2.30pm
London is Burning
(45mins)
– A film exploring London’s response to the financial crisis.
Director: Haim Bresheeth
“Riots are the voice of the unheard” – Reverend Martin Luther King
The financial crisis following the banking collapse in 2008, has been a purely man-made phenomenon, an unsurprising result of the suicidal economics of short-term, casino economics of the international financial sector, and its capital, the City of London. The link between production and ‘wealth creation’ has been shattered by the financialisation of international capital, hence creating a market detached from economic realities. This has led to the deepest financial crisis in our lifetime, with hundreds of millions all over the world suffering, and having to pay the cost of the reckless financial market.

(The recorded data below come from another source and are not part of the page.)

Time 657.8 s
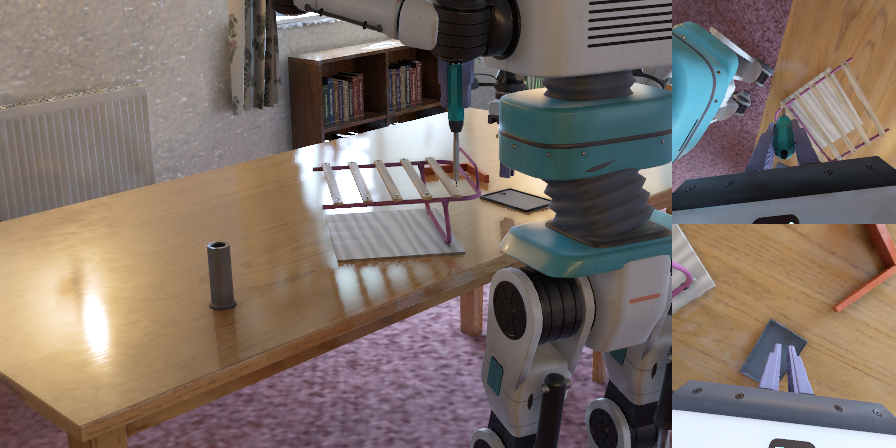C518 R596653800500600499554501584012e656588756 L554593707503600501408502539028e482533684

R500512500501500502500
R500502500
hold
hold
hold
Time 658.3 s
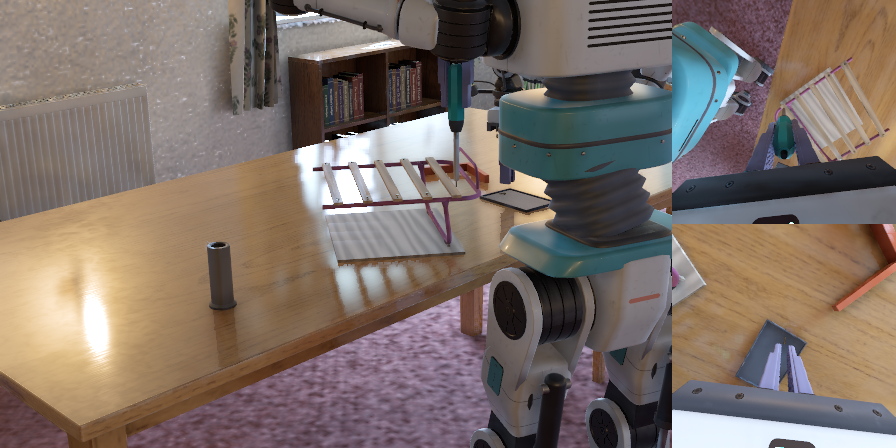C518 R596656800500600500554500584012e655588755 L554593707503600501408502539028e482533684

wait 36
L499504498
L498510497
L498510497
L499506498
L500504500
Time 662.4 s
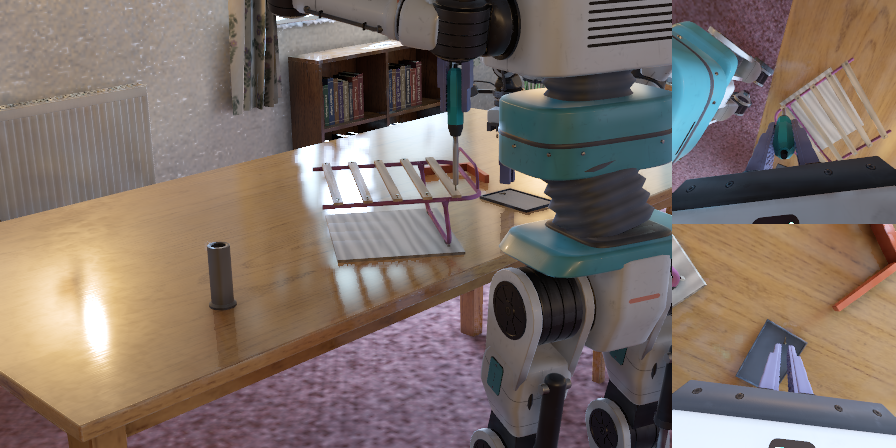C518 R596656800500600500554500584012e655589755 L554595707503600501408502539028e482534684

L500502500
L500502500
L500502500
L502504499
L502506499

Instead of dealing with the banks and financial institutions of Capitalism which have brought about this latest crisis, the UK Coalition government has launched a massive attack on the victims – the unemployed, the low-wage earners, migrant workers, people on benefits, the old and the infirm. They are to ones who are paying the cost of the banks profligacy.

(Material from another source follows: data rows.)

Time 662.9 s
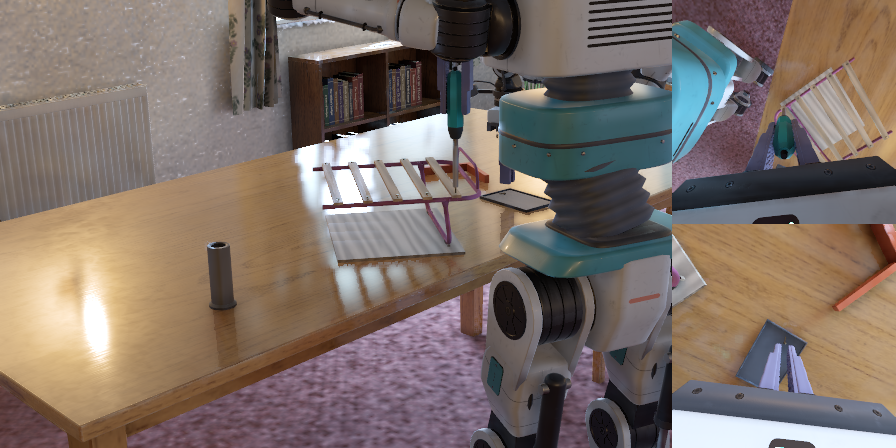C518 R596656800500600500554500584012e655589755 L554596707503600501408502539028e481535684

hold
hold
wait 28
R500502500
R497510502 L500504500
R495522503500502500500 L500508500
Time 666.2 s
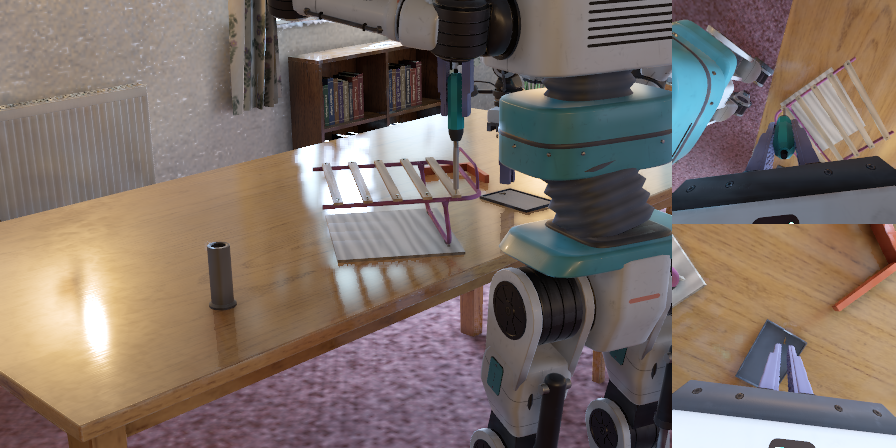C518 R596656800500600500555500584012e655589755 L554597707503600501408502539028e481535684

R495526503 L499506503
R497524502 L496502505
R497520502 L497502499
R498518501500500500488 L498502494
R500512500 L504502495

Decades of individualism, competition and state-encouraged selfishness, combined with a systematic crushing of unions and the ever-increasing criminalisation of dissent, have made Britain one of the most unequal countries in the developed world. In this context, the riots and ensuing ransacking of shops and other premises are examined by the film maker.
3.30pm
The Apples of the Golan
(80mins)
– tells the story of Majdal Shams, one of five remaining Arab villages in the Israeli-occupied Golan Heights. Before the occupation there were 139 such villages, which have now mostly been destroyed. Cut off from their homeland since the events of the Six Day War, the villagers fight to maintain their national identity amid political uncertainty, border disputes and the Syrian Civil War. They are all connected to, and owe their existence to, the apples which grow all around the village.

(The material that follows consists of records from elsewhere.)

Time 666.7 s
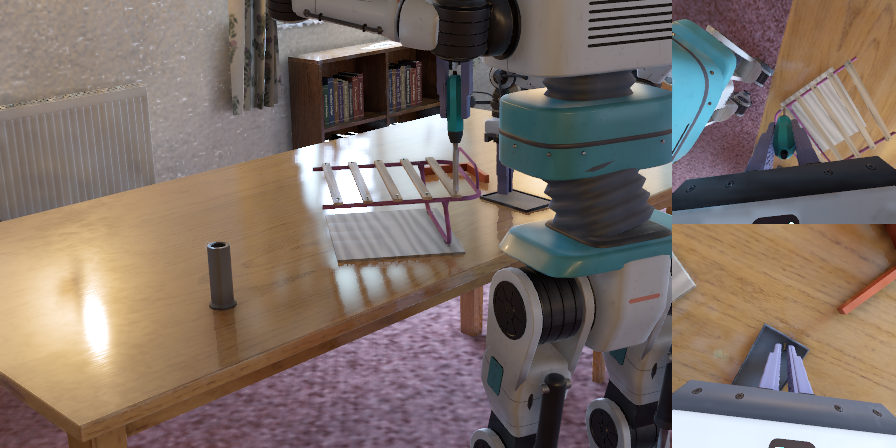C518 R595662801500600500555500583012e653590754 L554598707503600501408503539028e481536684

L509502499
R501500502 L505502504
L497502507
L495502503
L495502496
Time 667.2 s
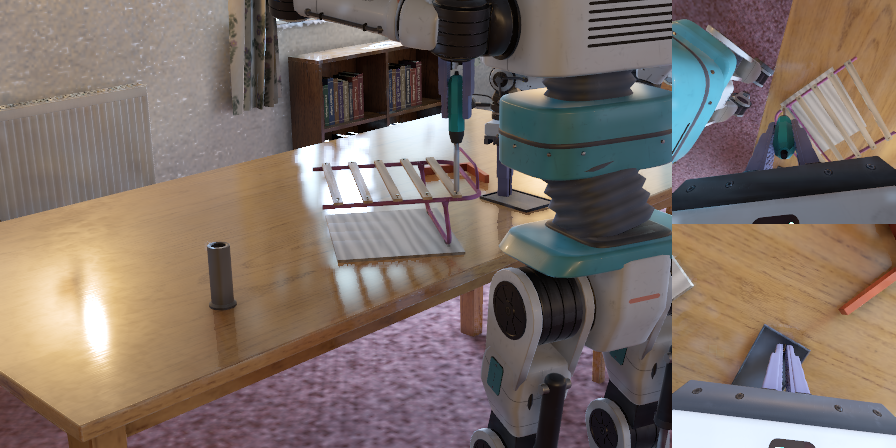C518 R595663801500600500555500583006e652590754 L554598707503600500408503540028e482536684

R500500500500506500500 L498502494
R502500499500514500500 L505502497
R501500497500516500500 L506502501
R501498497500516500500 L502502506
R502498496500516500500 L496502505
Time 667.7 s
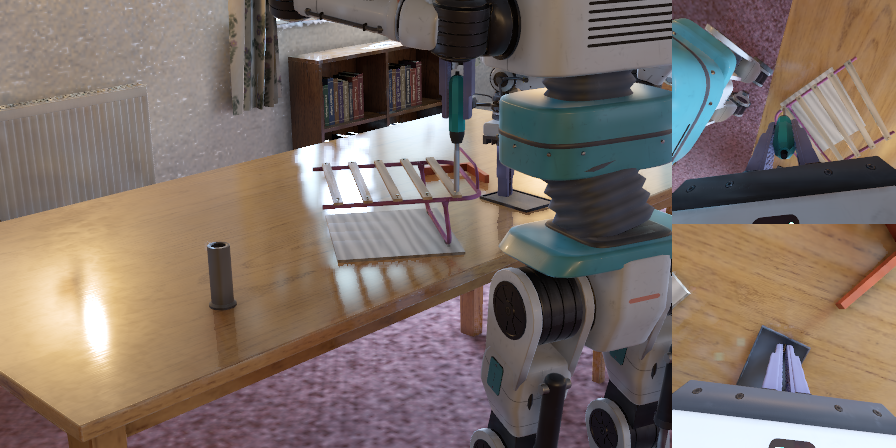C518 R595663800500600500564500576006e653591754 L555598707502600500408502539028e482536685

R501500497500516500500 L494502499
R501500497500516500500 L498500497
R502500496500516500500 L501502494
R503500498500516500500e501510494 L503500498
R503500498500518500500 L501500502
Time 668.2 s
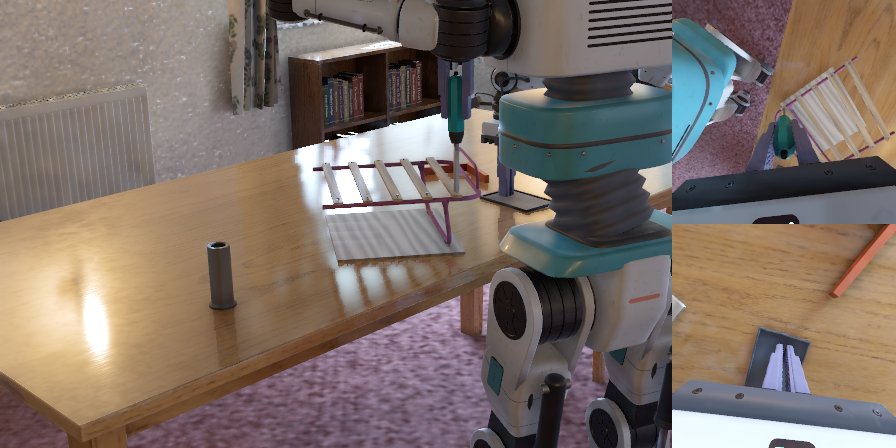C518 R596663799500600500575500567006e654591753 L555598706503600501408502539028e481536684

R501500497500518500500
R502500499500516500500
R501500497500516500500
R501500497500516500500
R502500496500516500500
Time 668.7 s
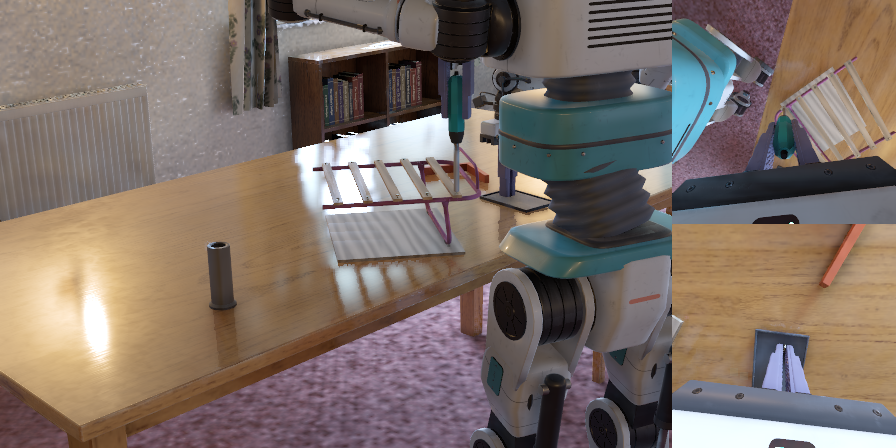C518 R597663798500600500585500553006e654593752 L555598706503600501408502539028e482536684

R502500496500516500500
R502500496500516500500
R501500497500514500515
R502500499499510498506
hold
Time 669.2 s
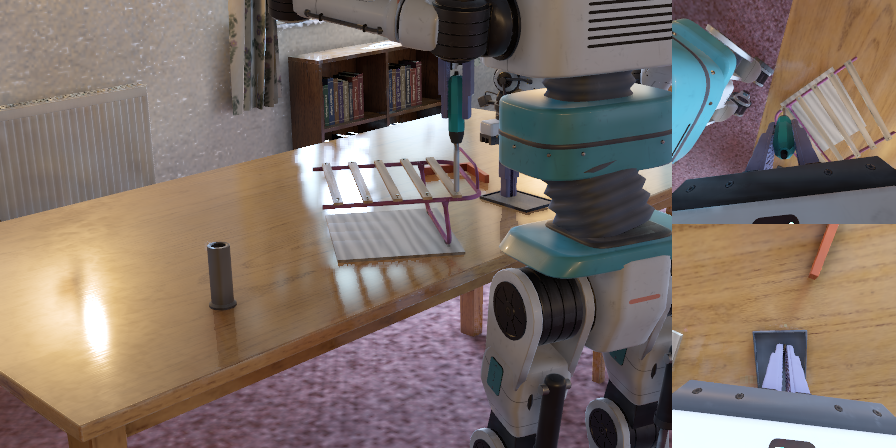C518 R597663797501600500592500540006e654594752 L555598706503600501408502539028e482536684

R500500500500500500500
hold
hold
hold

Irish film-makers Keith Walsh and Jill Beardsworth spent five years among the people of the village and have woven together, from the interlocking lives of the apple growers, rappers, salsa dancers, holy men, traitors, and freedom fighters that make up this unique community, a film that is a complex portrait of a place, a people, and the apple trees that root them to land. APPLES OF THE GOLAN covers the four year period up until the Syrian conflict begins to turn into civil war, as the effects are being felt in the Golan Heights. It is a portrait of a village’s survival but also documents the beginning of its journey into the unknown.